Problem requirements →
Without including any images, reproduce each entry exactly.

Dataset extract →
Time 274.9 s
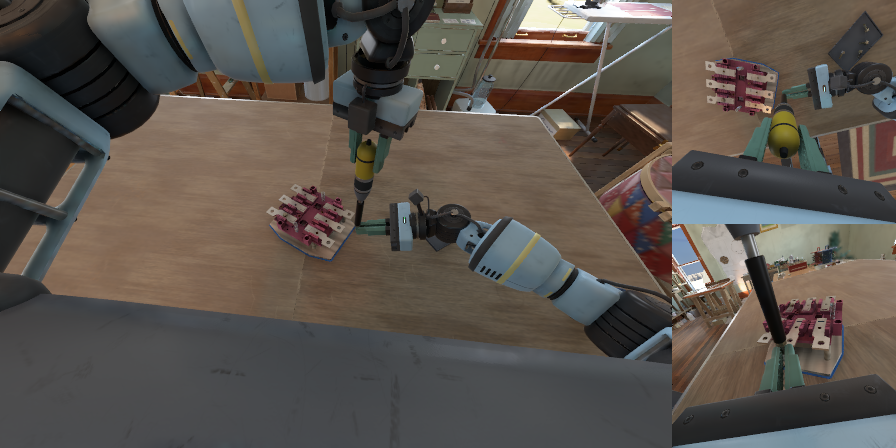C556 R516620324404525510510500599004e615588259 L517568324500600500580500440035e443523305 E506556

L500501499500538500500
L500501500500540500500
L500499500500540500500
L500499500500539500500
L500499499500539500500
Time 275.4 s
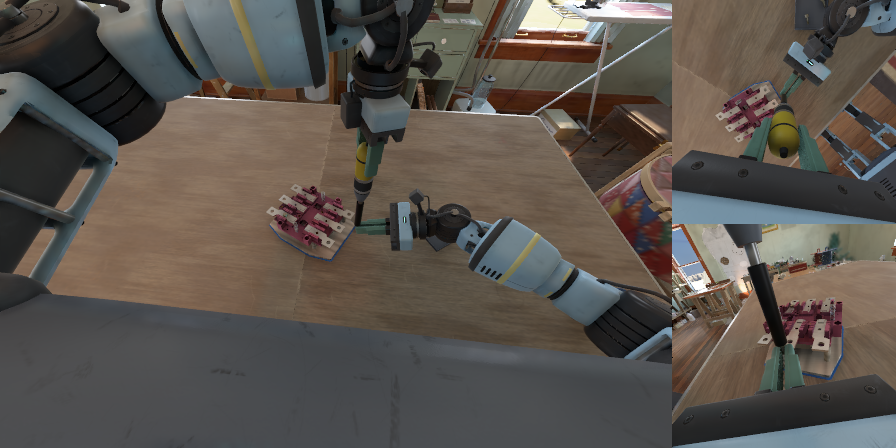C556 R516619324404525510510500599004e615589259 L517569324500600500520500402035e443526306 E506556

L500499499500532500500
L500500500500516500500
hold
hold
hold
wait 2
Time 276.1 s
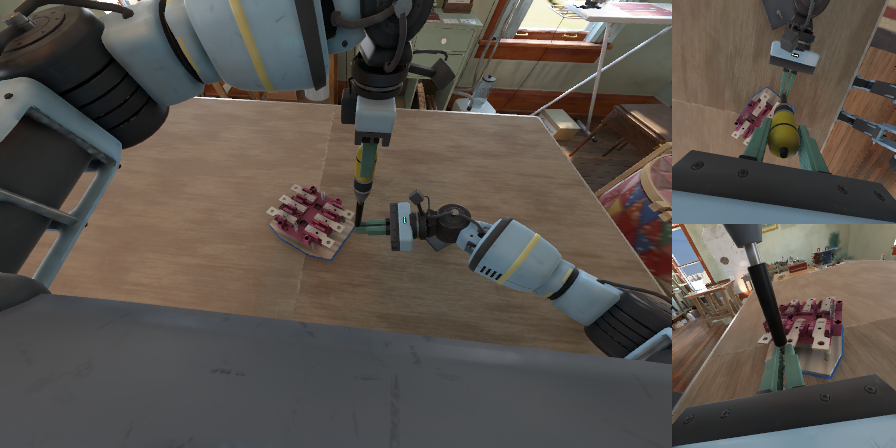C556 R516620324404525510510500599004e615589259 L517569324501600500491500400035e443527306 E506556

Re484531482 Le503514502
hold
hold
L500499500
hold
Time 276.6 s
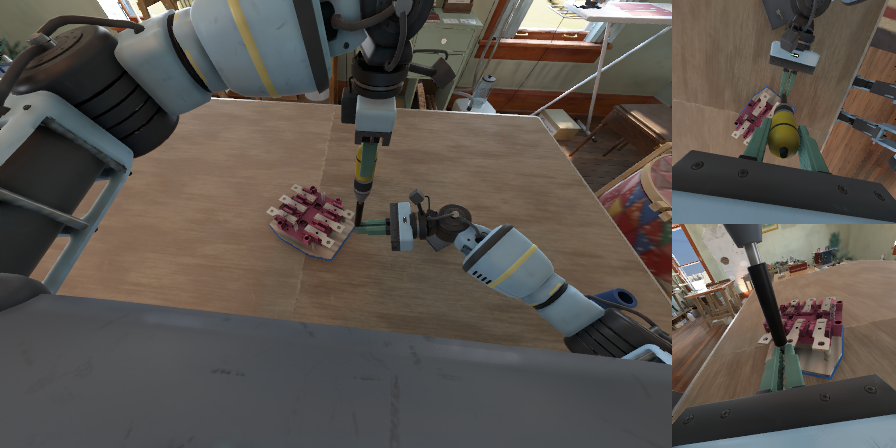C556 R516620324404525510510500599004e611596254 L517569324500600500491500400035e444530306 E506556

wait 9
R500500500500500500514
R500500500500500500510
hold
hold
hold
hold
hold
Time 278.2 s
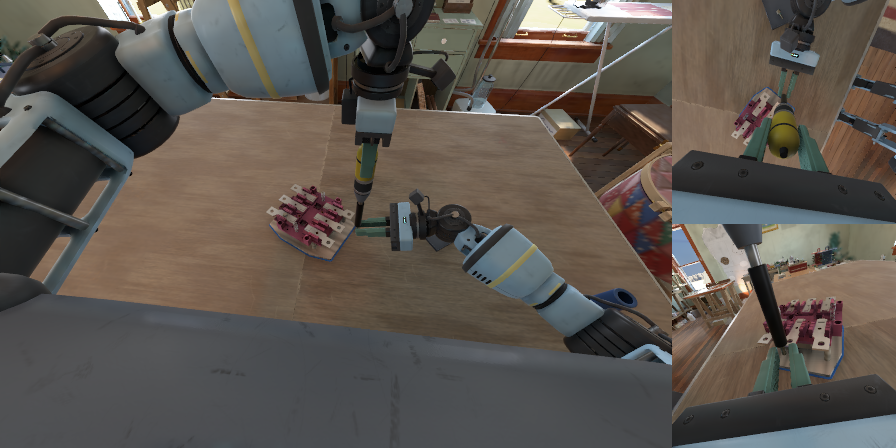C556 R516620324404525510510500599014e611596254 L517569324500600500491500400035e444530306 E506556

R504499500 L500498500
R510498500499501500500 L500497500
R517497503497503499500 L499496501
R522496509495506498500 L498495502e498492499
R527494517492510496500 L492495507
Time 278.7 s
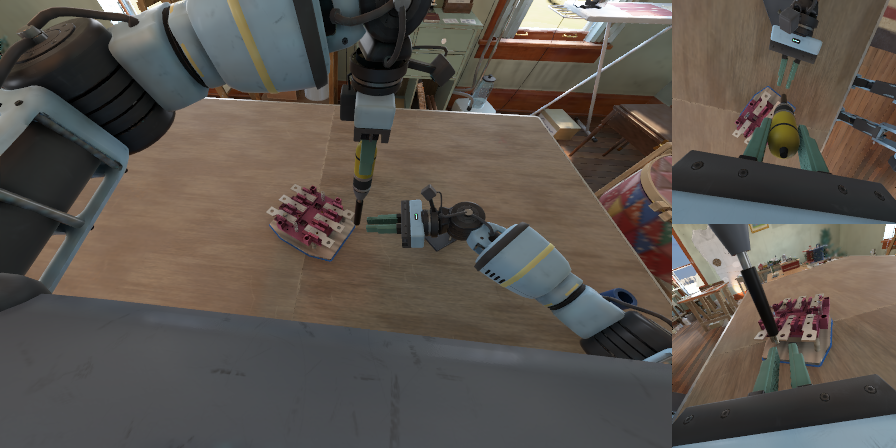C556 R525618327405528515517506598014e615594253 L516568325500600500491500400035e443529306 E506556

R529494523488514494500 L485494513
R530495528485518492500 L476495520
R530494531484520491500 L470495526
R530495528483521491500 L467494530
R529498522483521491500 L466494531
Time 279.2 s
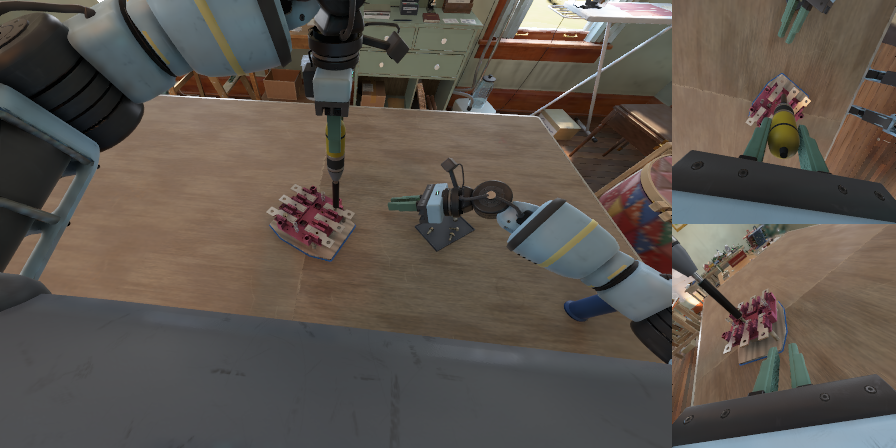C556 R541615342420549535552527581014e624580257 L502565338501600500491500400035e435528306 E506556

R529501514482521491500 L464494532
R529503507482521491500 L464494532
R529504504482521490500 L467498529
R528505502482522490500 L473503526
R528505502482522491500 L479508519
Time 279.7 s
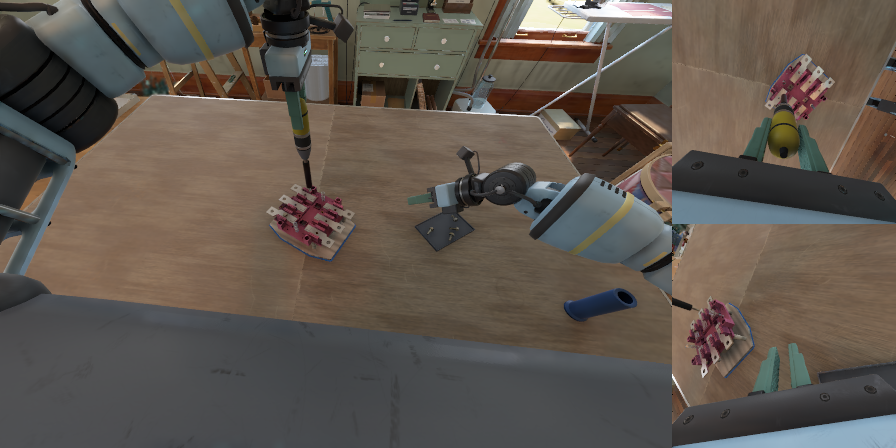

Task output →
Time 274.9 s
C556 R516620324404525510510500599004e615588259 L517568324500600500580500440035e443523305 E506556

L500501499500538500500
L500501500500540500500
L500499500500540500500
L500499500500539500500
L500499499500539500500
Time 275.4 s
C556 R516619324404525510510500599004e615589259 L517569324500600500520500402035e443526306 E506556

L500499499500532500500
L500500500500516500500
hold
hold
hold
wait 2
Time 276.1 s
C556 R516620324404525510510500599004e615589259 L517569324501600500491500400035e443527306 E506556

Re484531482 Le503514502
hold
hold
L500499500
hold
Time 276.6 s
C556 R516620324404525510510500599004e611596254 L517569324500600500491500400035e444530306 E506556

wait 9
R500500500500500500514
R500500500500500500510
hold
hold
hold
hold
hold
Time 278.2 s
C556 R516620324404525510510500599014e611596254 L517569324500600500491500400035e444530306 E506556

R504499500 L500498500
R510498500499501500500 L500497500
R517497503497503499500 L499496501
R522496509495506498500 L498495502e498492499
R527494517492510496500 L492495507
Time 278.7 s
C556 R525618327405528515517506598014e615594253 L516568325500600500491500400035e443529306 E506556

R529494523488514494500 L485494513
R530495528485518492500 L476495520
R530494531484520491500 L470495526
R530495528483521491500 L467494530
R529498522483521491500 L466494531
Time 279.2 s
C556 R541615342420549535552527581014e624580257 L502565338501600500491500400035e435528306 E506556

R529501514482521491500 L464494532
R529503507482521491500 L464494532
R529504504482521490500 L467498529
R528505502482522490500 L473503526
R528505502482522491500 L479508519
Time 279.7 s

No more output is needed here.